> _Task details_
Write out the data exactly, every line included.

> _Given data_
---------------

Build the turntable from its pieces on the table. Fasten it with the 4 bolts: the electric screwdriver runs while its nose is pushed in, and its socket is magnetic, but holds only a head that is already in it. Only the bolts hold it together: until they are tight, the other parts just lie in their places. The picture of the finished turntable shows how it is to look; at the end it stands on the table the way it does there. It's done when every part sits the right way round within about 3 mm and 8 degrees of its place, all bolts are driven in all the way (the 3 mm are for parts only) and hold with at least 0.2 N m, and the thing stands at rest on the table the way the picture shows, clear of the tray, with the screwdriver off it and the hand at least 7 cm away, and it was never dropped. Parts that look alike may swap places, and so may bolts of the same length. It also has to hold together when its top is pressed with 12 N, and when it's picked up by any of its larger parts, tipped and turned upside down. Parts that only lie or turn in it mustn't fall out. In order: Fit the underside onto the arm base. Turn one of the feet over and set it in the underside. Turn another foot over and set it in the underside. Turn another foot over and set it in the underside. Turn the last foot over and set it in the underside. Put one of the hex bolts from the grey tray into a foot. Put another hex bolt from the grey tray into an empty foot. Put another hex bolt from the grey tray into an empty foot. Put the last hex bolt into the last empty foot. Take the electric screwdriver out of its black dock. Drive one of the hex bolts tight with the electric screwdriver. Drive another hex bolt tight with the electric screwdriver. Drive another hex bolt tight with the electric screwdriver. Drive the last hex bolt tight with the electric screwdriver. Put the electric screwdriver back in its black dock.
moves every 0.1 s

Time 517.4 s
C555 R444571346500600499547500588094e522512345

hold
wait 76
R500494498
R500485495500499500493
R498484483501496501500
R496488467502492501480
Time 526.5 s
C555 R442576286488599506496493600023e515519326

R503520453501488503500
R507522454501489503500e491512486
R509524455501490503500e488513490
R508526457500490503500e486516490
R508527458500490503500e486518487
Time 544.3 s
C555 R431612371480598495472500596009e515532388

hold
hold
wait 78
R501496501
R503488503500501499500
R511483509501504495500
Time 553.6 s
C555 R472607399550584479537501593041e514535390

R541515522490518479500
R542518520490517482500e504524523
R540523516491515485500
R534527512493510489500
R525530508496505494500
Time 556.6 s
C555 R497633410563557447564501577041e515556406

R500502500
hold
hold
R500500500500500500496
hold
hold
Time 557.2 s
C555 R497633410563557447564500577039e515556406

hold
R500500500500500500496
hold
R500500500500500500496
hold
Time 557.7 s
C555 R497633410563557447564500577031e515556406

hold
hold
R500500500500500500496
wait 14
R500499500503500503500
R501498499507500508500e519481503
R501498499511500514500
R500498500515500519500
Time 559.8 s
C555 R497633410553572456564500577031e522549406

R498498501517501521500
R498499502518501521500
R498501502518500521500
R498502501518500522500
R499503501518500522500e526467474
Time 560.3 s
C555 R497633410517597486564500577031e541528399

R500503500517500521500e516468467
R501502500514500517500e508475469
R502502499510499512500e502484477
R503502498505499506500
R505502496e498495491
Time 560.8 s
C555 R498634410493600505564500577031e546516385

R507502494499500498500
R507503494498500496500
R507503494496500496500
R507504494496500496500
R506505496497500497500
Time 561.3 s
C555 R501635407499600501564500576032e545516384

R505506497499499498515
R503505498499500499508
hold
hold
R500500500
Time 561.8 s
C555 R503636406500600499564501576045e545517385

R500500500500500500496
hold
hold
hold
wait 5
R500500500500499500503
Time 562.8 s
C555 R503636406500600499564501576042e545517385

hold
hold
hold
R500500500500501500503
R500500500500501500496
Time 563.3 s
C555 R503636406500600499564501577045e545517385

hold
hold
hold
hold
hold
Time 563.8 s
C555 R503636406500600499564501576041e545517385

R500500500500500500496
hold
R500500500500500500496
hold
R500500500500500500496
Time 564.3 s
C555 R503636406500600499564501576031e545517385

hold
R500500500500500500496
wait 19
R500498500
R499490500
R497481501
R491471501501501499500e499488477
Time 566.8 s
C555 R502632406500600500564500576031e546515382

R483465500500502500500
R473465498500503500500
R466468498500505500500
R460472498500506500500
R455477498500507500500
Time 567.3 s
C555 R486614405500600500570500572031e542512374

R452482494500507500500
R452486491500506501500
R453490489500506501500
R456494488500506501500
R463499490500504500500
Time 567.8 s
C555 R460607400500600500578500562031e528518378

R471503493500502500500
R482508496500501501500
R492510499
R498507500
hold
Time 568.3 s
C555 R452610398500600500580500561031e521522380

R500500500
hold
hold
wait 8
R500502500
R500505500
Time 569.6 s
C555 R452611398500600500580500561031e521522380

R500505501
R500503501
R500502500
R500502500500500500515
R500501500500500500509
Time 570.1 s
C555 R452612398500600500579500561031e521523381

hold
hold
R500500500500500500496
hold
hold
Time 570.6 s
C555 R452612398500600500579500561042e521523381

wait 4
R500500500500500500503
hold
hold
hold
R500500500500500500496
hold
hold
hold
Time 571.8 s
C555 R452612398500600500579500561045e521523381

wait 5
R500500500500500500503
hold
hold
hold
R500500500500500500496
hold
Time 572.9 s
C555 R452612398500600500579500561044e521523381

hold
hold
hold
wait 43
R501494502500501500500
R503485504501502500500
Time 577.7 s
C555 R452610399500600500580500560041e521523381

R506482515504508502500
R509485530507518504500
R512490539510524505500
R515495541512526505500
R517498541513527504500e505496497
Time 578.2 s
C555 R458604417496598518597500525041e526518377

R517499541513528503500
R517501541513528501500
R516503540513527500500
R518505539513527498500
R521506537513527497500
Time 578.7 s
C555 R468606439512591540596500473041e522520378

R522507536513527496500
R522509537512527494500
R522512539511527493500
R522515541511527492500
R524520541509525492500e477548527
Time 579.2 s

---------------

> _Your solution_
Build the turntable from its pieces on the table. Fasten it with the 4 bolts: the electric screwdriver runs while its nose is pushed in, and its socket is magnetic, but holds only a head that is already in it. Only the bolts hold it together: until they are tight, the other parts just lie in their places. The picture of the finished turntable shows how it is to look; at the end it stands on the table the way it does there. It's done when every part sits the right way round within about 3 mm and 8 degrees of its place, all bolts are driven in all the way (the 3 mm are for parts only) and hold with at least 0.2 N m, and the thing stands at rest on the table the way the picture shows, clear of the tray, with the screwdriver off it and the hand at least 7 cm away, and it was never dropped. Parts that look alike may swap places, and so may bolts of the same length. It also has to hold together when its top is pressed with 12 N, and when it's picked up by any of its larger parts, tipped and turned upside down. Parts that only lie or turn in it mustn't fall out. In order: Fit the underside onto the arm base. Turn one of the feet over and set it in the underside. Turn another foot over and set it in the underside. Turn another foot over and set it in the underside. Turn the last foot over and set it in the underside. Put one of the hex bolts from the grey tray into a foot. Put another hex bolt from the grey tray into an empty foot. Put another hex bolt from the grey tray into an empty foot. Put the last hex bolt into the last empty foot. Take the electric screwdriver out of its black dock. Drive one of the hex bolts tight with the electric screwdriver. Drive another hex bolt tight with the electric screwdriver. Drive another hex bolt tight with the electric screwdriver. Drive the last hex bolt tight with the electric screwdriver. Put the electric screwdriver back in its black dock.
moves every 0.1 s

Time 517.4 s
C555 R444571346500600499547500588094e522512345

hold
wait 76
R500494498
R500485495500499500493
R498484483501496501500
R496488467502492501480
Time 526.5 s
C555 R442576286488599506496493600023e515519326

R503520453501488503500
R507522454501489503500e491512486
R509524455501490503500e488513490
R508526457500490503500e486516490
R508527458500490503500e486518487
Time 544.3 s
C555 R431612371480598495472500596009e515532388

hold
hold
wait 78
R501496501
R503488503500501499500
R511483509501504495500
Time 553.6 s
C555 R472607399550584479537501593041e514535390

R541515522490518479500
R542518520490517482500e504524523
R540523516491515485500
R534527512493510489500
R525530508496505494500
Time 556.6 s
C555 R497633410563557447564501577041e515556406

R500502500
hold
hold
R500500500500500500496
hold
hold
Time 557.2 s
C555 R497633410563557447564500577039e515556406

hold
R500500500500500500496
hold
R500500500500500500496
hold
Time 557.7 s
C555 R497633410563557447564500577031e515556406

hold
hold
R500500500500500500496
wait 14
R500499500503500503500
R501498499507500508500e519481503
R501498499511500514500
R500498500515500519500
Time 559.8 s
C555 R497633410553572456564500577031e522549406

R498498501517501521500
R498499502518501521500
R498501502518500521500
R498502501518500522500
R499503501518500522500e526467474
Time 560.3 s
C555 R497633410517597486564500577031e541528399

R500503500517500521500e516468467
R501502500514500517500e508475469
R502502499510499512500e502484477
R503502498505499506500
R505502496e498495491
Time 560.8 s
C555 R498634410493600505564500577031e546516385

R507502494499500498500
R507503494498500496500
R507503494496500496500
R507504494496500496500
R506505496497500497500
Time 561.3 s
C555 R501635407499600501564500576032e545516384

R505506497499499498515
R503505498499500499508
hold
hold
R500500500
Time 561.8 s
C555 R503636406500600499564501576045e545517385

R500500500500500500496
hold
hold
hold
wait 5
R500500500500499500503
Time 562.8 s
C555 R503636406500600499564501576042e545517385

hold
hold
hold
R500500500500501500503
R500500500500501500496
Time 563.3 s
C555 R503636406500600499564501577045e545517385

hold
hold
hold
hold
hold
Time 563.8 s
C555 R503636406500600499564501576041e545517385

R500500500500500500496
hold
R500500500500500500496
hold
R500500500500500500496
Time 564.3 s
C555 R503636406500600499564501576031e545517385

hold
R500500500500500500496
wait 19
R500498500
R499490500
R497481501
R491471501501501499500e499488477
Time 566.8 s
C555 R502632406500600500564500576031e546515382

R483465500500502500500
R473465498500503500500
R466468498500505500500
R460472498500506500500
R455477498500507500500
Time 567.3 s
C555 R486614405500600500570500572031e542512374

R452482494500507500500
R452486491500506501500
R453490489500506501500
R456494488500506501500
R463499490500504500500
Time 567.8 s
C555 R460607400500600500578500562031e528518378

R471503493500502500500
R482508496500501501500
R492510499
R498507500
hold
Time 568.3 s
C555 R452610398500600500580500561031e521522380

R500500500
hold
hold
wait 8
R500502500
R500505500
Time 569.6 s
C555 R452611398500600500580500561031e521522380

R500505501
R500503501
R500502500
R500502500500500500515
R500501500500500500509
Time 570.1 s
C555 R452612398500600500579500561031e521523381

hold
hold
R500500500500500500496
hold
hold
Time 570.6 s
C555 R452612398500600500579500561042e521523381

wait 4
R500500500500500500503
hold
hold
hold
R500500500500500500496
hold
hold
hold
Time 571.8 s
C555 R452612398500600500579500561045e521523381

wait 5
R500500500500500500503
hold
hold
hold
R500500500500500500496
hold
Time 572.9 s
C555 R452612398500600500579500561044e521523381

hold
hold
hold
wait 43
R501494502500501500500
R503485504501502500500
Time 577.7 s
C555 R452610399500600500580500560041e521523381

R506482515504508502500
R509485530507518504500
R512490539510524505500
R515495541512526505500
R517498541513527504500e505496497
Time 578.2 s
C555 R458604417496598518597500525041e526518377

R517499541513528503500
R517501541513528501500
R516503540513527500500
R518505539513527498500
R521506537513527497500
Time 578.7 s
C555 R468606439512591540596500473041e522520378

R522507536513527496500
R522509537512527494500
R522512539511527493500
R522515541511527492500
R524520541509525492500e477548527
Time 579.2 s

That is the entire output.